While I am still skeptical of the current market rally, I admit that I am wrong short term.   The market is definitely going up in the near term.   There is a lot of optimism for a return to pre-Covid19 days.  Til proven otherwise, I am putting my selling on hold and riding the upward wave.

In particular, I will be watching Workhorse (WKHS), which we have owned since 2014.   It dropped as low as 46 cents in 2018 and had 2020 low of $1.37.  Last week it hit an all time intraday high of  $22.90.   Amazing and unbelievable.   I have open sell orders at $30, $50, $99, and $200.  LOL  If they execute, I will know irrational exuberance has taken over the market.

Full disclosure:  We own share of WKHS in our personal account.

For more on  New Beginnings, check back Sundays for a new segment.

This is not financial nor investment advice. Please consult a professional advisor.

Copyright © 2020 Achievement Catalyst, LLC

Friday, July 03, 2020

An End and A Beginning

All my life, I've been working towards a financially sustainable retirement with a comfortable/conservative margin of safety.   I've been consistently frugal, living below our means, and maximizing savings through coupons, sales, deals and minimizing tax liabilities.  I've been a ruthless detailed numbers person, evaluating different options and scenarios, and sweating through the 08/09 recession and the 20 recessions while in retirement.

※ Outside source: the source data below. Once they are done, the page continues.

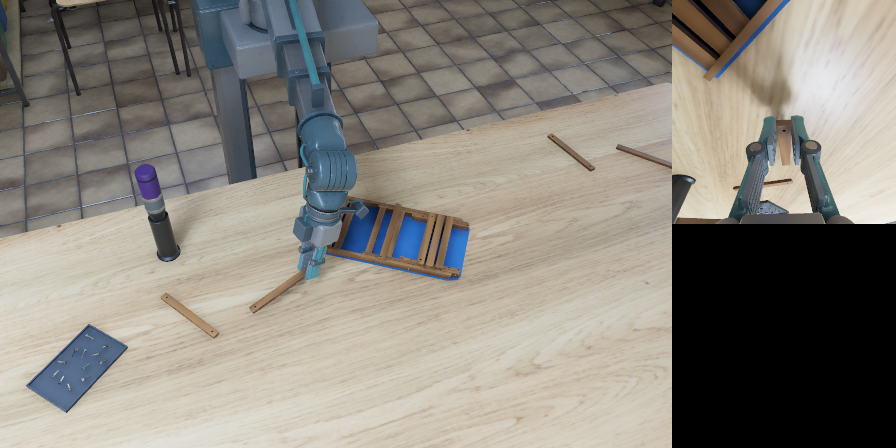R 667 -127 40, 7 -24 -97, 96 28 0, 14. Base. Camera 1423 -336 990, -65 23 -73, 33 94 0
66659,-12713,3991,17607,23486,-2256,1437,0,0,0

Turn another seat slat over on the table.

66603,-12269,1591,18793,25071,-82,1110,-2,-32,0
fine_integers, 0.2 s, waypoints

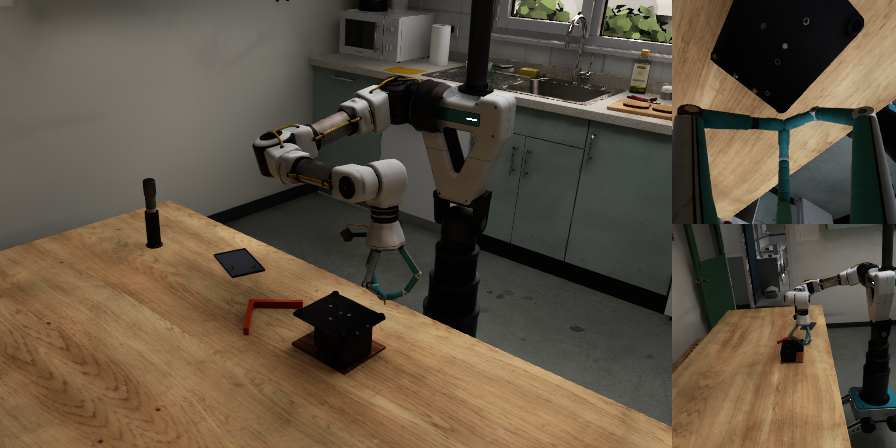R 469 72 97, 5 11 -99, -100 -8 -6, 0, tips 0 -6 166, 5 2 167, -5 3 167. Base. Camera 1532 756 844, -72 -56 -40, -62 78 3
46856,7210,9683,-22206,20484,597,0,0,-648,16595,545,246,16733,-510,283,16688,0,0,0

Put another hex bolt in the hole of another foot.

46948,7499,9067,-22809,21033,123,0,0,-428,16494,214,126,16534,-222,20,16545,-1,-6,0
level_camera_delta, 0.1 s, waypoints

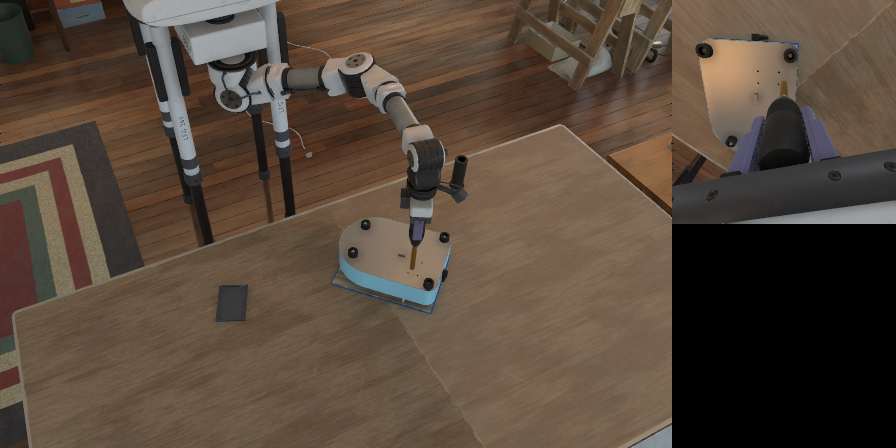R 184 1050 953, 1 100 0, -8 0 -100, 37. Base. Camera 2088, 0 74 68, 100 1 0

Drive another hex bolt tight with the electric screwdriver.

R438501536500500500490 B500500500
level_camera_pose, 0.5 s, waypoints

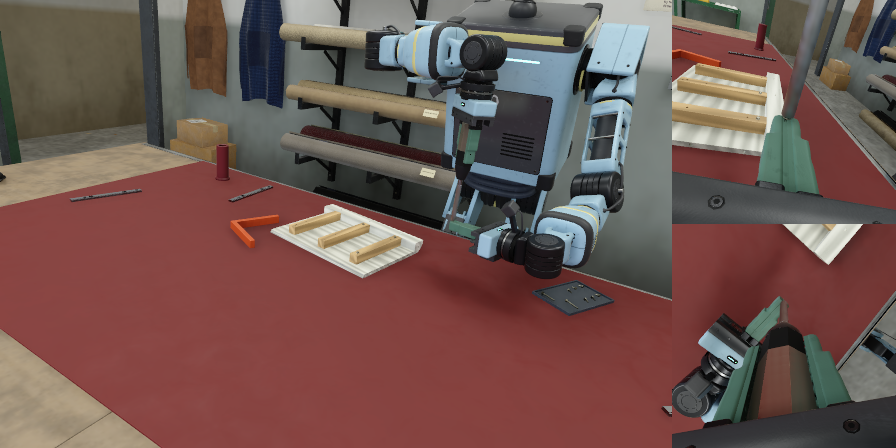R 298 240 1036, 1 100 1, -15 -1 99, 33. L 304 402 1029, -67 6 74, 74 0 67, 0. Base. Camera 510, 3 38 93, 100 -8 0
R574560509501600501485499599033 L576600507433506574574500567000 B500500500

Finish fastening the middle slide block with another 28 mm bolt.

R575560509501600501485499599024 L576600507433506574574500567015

We're on track to achieve that margin of safety in this year on in 2021.  Barring a major financial disruption, I expect we can easily maintain our current lifestyle even with 3% inflation per year for the next 22 years.   Probably even for double that many years, but I haven't done the detailed analysis.    This includes putting 2 kids through college debt free in the next 15 years.  I can probably back off day to day managing/scrutiny of our retirement investments... unless there is a major event such as elimination of Social Security, high inflation, or a long term market crash.

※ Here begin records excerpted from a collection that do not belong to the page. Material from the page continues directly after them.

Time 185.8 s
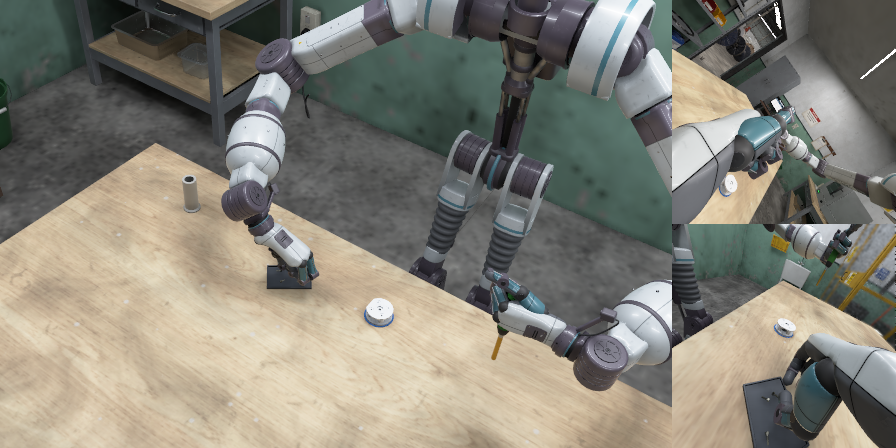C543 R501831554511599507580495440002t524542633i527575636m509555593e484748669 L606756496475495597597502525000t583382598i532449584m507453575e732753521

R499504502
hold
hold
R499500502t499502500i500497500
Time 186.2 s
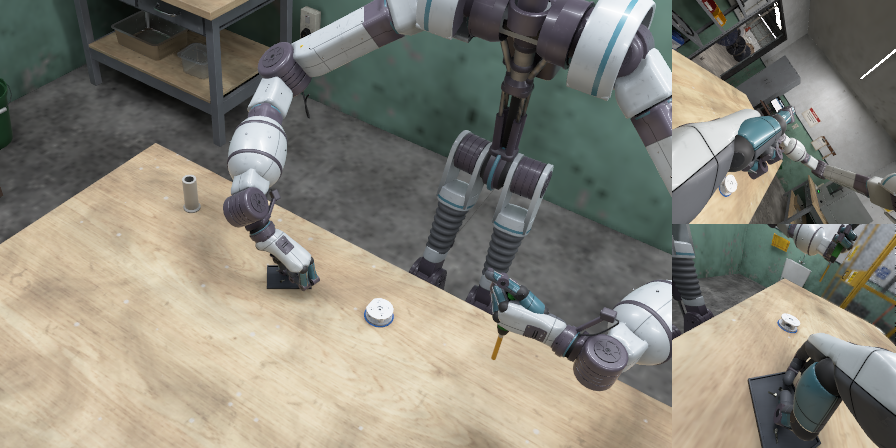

Now that the financial part is mostly done, what's next?

Next is determining how we want to enjoy a financially sustainable retirement.   I want to give this some thought and discussion since we are shifting mindsets from how we got here, e.g frugal, living below our means, etc.  To me, I think we are more likely to run out of time than out of money.  So I want to answer a couple questions to start.  What do I want to spend (more) time on doing next?    How do we want to spend money to give us more time?    For me, that will be the beginning of a new chapter in our retirement journey.

For more on  Reaping the Rewards, check back  Fridays for a new segment.

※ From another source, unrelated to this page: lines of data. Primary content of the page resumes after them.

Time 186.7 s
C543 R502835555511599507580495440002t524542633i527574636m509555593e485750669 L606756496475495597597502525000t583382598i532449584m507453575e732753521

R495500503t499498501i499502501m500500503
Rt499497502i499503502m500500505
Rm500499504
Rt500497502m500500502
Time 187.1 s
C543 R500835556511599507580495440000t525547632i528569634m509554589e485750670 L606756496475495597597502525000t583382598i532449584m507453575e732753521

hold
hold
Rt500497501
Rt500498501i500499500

This is not financial, retirement, investment nor life advice. Please consult a professional advisor.

Copyright © 2020 Achievement Catalyst, LLC

Tuesday, June 30, 2020

An Example of Exuberance

This market is crazy.  Here's an example.

Workhorse (WKHS) was $2.63 on June 1, 2020.   Today it hit $20.00 before pulling back.   All on rumors of the USPS closing bids for the next generation mail truck on July 14.   Workhouse is one of three remaining bidders and the only all electric design.

Currently, Workhorse loses money on every vehicle it sells, based on sales to UPS.   There are several larger companies now competing in the same area.    However, Workhorse is riding the same wave as other EV companies, such as Nio and Nikola.

I've been selling into this rally.   My last sale was at $15.15.  Unbelievable.  I've owned shares since 2014 at much lower prices.   I expected to lose my entire investment eventually.  Not complaining and enjoying the ride.  But fully expect the price will come back to reality soon.

Full Disclosure:   We own shares of WKHS.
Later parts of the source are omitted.